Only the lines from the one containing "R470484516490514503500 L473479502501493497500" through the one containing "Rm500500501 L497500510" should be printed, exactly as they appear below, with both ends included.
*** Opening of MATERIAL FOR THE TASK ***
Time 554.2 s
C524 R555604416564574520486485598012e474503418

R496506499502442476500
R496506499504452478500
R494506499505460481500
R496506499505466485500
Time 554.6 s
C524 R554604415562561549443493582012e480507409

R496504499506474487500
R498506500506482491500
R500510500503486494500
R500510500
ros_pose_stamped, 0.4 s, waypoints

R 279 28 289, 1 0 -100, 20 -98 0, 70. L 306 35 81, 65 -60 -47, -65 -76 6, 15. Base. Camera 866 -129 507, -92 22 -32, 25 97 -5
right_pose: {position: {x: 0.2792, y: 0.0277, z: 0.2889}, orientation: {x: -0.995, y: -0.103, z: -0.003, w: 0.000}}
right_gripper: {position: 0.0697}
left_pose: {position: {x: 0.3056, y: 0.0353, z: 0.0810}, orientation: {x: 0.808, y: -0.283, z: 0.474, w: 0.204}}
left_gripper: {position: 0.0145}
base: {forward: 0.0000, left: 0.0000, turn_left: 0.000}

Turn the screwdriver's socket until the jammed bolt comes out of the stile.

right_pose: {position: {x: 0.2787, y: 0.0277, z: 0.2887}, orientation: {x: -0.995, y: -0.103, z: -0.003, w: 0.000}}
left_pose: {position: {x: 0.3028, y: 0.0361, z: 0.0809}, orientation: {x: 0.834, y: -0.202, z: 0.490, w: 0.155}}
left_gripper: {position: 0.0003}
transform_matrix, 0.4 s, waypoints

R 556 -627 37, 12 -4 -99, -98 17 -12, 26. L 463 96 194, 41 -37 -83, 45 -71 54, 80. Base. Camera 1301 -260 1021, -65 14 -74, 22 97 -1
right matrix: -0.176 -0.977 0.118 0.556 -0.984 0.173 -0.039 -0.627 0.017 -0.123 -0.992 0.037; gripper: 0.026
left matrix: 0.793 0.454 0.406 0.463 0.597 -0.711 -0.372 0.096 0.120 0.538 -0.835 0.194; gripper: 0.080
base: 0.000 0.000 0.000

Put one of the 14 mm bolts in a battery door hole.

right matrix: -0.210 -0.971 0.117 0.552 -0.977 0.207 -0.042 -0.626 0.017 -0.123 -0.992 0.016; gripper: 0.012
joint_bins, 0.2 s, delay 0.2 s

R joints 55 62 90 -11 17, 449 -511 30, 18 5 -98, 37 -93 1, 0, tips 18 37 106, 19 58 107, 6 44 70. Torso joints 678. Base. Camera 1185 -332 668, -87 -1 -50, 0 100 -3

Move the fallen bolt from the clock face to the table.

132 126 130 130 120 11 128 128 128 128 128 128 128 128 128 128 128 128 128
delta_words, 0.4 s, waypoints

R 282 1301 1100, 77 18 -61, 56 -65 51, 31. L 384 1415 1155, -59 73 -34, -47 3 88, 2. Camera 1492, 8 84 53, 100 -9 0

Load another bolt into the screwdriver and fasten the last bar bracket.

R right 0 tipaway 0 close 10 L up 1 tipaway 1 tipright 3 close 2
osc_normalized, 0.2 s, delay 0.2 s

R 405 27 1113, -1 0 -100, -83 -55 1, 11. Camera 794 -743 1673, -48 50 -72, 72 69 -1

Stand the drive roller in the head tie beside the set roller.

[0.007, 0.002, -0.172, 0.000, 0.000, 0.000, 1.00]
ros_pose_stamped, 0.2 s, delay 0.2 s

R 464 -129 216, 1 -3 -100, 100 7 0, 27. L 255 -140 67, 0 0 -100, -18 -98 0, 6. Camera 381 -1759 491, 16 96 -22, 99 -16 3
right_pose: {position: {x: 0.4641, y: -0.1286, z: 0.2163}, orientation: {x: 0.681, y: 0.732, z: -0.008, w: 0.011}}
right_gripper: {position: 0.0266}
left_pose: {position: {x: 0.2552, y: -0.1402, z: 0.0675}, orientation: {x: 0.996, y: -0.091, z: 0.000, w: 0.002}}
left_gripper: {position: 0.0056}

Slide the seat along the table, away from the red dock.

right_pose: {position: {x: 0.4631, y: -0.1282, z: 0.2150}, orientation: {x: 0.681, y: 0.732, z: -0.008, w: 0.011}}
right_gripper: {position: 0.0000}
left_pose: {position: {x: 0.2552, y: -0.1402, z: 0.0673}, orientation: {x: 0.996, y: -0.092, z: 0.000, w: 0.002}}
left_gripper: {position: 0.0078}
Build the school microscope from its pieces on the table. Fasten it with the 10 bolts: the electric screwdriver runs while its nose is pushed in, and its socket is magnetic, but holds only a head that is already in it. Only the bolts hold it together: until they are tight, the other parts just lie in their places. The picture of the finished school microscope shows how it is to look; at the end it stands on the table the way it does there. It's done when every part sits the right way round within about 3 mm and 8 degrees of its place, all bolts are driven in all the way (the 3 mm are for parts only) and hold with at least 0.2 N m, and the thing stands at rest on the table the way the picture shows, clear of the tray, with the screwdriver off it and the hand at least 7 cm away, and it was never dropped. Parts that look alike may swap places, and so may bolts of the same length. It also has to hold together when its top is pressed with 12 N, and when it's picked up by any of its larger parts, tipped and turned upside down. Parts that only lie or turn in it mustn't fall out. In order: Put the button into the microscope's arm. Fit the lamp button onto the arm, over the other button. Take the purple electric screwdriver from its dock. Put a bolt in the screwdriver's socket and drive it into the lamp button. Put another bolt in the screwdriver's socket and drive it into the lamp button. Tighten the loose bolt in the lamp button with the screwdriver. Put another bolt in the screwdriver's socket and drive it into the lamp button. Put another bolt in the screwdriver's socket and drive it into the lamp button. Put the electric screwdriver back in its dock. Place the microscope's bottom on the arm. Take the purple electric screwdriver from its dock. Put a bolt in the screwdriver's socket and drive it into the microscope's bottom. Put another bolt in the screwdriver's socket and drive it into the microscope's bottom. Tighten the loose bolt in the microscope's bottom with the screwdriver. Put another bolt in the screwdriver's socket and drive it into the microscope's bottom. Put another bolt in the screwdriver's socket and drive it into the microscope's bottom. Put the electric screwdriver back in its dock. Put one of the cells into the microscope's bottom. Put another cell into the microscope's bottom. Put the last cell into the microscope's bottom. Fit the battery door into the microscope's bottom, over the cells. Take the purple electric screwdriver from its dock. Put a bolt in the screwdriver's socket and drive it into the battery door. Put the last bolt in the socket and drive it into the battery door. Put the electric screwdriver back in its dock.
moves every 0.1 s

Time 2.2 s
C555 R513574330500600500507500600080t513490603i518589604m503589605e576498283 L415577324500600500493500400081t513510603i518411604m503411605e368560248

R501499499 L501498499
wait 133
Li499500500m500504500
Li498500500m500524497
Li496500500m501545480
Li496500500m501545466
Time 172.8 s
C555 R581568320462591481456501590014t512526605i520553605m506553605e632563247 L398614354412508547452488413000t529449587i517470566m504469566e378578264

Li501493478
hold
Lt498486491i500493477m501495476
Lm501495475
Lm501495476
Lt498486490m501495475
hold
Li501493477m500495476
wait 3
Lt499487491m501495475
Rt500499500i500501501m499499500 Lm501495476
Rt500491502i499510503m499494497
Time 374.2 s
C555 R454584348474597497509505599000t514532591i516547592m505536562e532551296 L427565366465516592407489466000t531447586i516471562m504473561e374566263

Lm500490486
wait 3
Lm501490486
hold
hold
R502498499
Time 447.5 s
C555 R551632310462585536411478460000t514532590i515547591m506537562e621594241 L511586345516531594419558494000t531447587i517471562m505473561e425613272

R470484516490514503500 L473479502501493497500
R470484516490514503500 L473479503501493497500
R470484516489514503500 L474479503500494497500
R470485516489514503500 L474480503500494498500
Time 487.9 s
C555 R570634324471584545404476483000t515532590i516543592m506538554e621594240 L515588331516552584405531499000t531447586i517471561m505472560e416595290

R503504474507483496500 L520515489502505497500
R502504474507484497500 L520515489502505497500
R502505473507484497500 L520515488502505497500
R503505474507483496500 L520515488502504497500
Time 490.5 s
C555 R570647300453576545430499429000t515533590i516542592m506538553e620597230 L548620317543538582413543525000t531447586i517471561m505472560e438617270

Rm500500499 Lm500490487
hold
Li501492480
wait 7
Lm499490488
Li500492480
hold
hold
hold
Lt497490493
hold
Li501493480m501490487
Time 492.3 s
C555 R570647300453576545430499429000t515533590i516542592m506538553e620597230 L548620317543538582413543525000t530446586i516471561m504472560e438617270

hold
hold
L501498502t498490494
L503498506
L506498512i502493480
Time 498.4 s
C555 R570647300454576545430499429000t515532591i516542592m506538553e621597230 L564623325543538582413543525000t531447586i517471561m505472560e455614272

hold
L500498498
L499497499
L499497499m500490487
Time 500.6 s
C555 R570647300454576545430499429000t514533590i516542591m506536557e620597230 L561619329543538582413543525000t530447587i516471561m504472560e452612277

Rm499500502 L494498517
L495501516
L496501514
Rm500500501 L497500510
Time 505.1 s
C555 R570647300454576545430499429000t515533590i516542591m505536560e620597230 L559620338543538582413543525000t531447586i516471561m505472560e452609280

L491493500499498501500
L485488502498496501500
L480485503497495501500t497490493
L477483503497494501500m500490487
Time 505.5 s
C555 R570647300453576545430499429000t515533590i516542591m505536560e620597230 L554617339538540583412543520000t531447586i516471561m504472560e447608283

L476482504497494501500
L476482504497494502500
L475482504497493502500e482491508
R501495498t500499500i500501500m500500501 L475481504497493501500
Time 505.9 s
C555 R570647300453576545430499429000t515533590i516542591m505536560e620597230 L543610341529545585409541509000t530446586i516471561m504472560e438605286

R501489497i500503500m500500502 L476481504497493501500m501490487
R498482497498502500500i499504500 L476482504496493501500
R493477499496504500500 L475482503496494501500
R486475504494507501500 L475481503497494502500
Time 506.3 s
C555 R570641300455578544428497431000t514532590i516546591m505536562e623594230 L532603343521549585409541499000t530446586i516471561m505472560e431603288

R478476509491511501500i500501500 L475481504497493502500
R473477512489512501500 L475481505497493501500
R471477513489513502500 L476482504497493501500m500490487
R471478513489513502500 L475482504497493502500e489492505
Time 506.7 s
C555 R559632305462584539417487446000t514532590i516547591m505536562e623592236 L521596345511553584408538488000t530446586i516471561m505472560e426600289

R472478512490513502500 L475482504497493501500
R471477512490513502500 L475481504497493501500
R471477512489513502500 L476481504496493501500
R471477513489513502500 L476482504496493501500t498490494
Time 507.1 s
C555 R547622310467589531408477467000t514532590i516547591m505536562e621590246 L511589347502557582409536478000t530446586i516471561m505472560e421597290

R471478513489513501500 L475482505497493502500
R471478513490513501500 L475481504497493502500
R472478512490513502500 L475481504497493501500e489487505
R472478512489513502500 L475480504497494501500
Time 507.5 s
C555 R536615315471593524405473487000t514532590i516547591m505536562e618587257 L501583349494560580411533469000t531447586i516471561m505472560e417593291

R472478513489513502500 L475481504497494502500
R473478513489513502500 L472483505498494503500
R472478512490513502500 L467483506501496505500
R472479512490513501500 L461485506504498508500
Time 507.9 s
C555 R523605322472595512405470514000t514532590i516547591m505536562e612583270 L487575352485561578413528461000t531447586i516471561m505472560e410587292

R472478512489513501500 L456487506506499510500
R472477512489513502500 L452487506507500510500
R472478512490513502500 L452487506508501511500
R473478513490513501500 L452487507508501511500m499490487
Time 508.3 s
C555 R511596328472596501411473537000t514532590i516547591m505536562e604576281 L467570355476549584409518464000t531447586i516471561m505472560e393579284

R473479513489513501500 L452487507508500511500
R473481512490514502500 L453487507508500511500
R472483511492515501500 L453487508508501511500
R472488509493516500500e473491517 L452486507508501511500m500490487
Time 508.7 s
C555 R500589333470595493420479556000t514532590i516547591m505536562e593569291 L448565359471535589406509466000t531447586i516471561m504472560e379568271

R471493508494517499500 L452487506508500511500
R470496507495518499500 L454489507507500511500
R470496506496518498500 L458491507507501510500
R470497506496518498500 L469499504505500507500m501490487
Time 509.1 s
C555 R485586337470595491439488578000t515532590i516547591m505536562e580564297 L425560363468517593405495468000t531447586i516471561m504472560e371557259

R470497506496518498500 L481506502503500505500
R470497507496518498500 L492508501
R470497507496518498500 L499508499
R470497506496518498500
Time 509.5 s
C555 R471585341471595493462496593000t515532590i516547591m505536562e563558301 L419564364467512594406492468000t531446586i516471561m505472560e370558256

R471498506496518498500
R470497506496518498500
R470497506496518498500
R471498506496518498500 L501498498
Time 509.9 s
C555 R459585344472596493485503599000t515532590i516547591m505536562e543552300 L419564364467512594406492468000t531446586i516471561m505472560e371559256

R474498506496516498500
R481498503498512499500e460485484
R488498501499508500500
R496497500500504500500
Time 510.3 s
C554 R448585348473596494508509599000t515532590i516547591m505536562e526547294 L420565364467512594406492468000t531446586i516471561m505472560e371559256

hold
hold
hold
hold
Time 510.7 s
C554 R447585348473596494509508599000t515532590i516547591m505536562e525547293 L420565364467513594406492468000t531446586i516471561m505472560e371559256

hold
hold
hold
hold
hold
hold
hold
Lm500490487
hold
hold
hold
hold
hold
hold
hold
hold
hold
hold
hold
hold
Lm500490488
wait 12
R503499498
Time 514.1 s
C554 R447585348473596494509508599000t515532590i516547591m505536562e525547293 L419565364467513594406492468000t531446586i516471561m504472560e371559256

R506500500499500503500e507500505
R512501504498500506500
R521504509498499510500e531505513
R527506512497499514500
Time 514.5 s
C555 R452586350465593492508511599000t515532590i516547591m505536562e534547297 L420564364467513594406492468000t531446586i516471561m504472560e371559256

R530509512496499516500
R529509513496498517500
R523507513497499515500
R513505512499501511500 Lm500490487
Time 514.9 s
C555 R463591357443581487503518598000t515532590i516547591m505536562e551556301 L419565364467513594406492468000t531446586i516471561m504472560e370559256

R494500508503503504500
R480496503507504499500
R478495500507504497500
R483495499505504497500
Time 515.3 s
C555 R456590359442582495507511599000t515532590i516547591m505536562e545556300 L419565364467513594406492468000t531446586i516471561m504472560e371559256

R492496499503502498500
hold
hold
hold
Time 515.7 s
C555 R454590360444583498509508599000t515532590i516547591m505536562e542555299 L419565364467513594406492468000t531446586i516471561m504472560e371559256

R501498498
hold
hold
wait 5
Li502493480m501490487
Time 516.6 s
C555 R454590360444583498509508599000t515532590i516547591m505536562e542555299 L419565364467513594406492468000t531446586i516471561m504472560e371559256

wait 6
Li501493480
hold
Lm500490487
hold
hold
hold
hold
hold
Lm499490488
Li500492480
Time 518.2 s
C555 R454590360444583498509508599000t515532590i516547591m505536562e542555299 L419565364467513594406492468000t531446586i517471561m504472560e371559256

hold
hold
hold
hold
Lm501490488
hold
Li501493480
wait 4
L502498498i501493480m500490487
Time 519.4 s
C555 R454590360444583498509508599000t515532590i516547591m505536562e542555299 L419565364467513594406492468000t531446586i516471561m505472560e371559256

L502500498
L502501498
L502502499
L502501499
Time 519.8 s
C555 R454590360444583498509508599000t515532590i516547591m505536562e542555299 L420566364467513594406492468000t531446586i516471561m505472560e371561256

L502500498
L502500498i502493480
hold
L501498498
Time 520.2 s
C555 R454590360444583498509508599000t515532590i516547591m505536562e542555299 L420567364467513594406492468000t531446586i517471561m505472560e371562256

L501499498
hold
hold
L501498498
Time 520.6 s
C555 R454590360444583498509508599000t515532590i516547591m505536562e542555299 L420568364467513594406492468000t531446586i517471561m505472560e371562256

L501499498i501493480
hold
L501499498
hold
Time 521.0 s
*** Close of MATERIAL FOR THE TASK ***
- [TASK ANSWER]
R470484516490514503500 L473479502501493497500
R470484516490514503500 L473479503501493497500
R470484516489514503500 L474479503500494497500
R470485516489514503500 L474480503500494498500
Time 487.9 s
C555 R570634324471584545404476483000t515532590i516543592m506538554e621594240 L515588331516552584405531499000t531447586i517471561m505472560e416595290

R503504474507483496500 L520515489502505497500
R502504474507484497500 L520515489502505497500
R502505473507484497500 L520515488502505497500
R503505474507483496500 L520515488502504497500
Time 490.5 s
C555 R570647300453576545430499429000t515533590i516542592m506538553e620597230 L548620317543538582413543525000t531447586i517471561m505472560e438617270

Rm500500499 Lm500490487
hold
Li501492480
wait 7
Lm499490488
Li500492480
hold
hold
hold
Lt497490493
hold
Li501493480m501490487
Time 492.3 s
C555 R570647300453576545430499429000t515533590i516542592m506538553e620597230 L548620317543538582413543525000t530446586i516471561m504472560e438617270

hold
hold
L501498502t498490494
L503498506
L506498512i502493480
Time 498.4 s
C555 R570647300454576545430499429000t515532591i516542592m506538553e621597230 L564623325543538582413543525000t531447586i517471561m505472560e455614272

hold
L500498498
L499497499
L499497499m500490487
Time 500.6 s
C555 R570647300454576545430499429000t514533590i516542591m506536557e620597230 L561619329543538582413543525000t530447587i516471561m504472560e452612277

Rm499500502 L494498517
L495501516
L496501514
Rm500500501 L497500510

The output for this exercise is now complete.